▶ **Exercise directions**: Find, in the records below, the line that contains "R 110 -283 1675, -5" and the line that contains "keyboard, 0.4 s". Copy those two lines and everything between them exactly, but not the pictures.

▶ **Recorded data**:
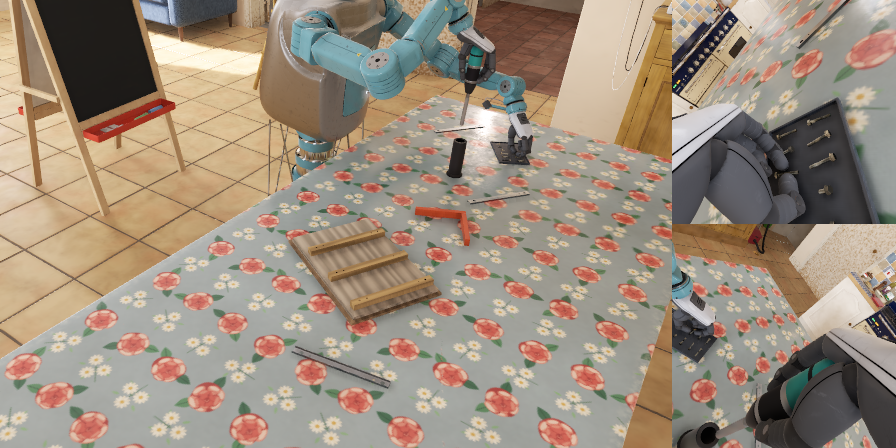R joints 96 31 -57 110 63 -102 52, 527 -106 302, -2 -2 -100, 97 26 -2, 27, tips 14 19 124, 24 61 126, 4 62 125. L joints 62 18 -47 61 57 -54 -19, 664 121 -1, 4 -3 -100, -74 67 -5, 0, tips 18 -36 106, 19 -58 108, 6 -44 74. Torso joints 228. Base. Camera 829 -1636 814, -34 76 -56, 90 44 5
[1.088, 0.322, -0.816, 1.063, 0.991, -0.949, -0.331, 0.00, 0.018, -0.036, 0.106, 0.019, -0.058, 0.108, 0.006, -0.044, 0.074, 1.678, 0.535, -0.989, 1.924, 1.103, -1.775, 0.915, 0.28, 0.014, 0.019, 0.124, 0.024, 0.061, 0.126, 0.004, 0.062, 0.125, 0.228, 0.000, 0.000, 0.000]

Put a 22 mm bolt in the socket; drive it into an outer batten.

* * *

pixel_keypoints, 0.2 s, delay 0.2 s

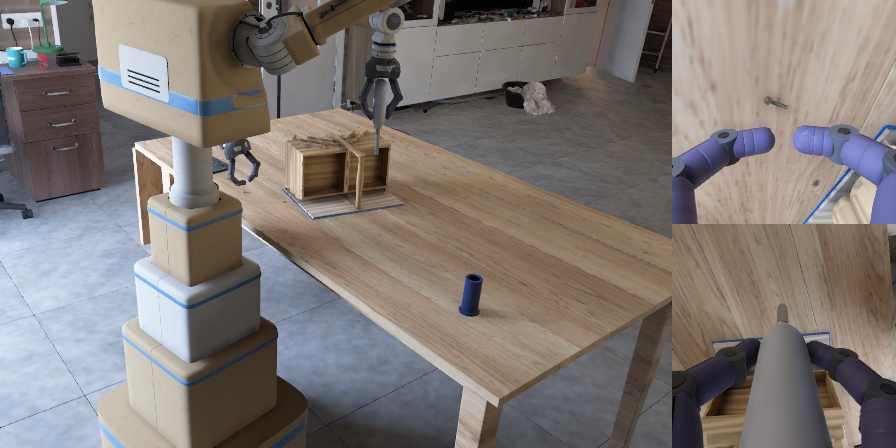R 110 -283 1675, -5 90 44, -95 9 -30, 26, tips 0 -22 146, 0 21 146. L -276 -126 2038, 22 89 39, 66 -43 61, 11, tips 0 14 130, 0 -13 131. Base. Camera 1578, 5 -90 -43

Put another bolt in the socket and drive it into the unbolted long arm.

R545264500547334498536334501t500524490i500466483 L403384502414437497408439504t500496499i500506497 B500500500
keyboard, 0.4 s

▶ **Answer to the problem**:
R 110 -283 1675, -5 90 44, -95 9 -30, 26, tips 0 -22 146, 0 21 146. L -276 -126 2038, 22 89 39, 66 -43 61, 11, tips 0 14 130, 0 -13 131. Base. Camera 1578, 5 -90 -43

Put another bolt in the socket and drive it into the unbolted long arm.

R545264500547334498536334501t500524490i500466483 L403384502414437497408439504t500496499i500506497 B500500500
keyboard, 0.4 s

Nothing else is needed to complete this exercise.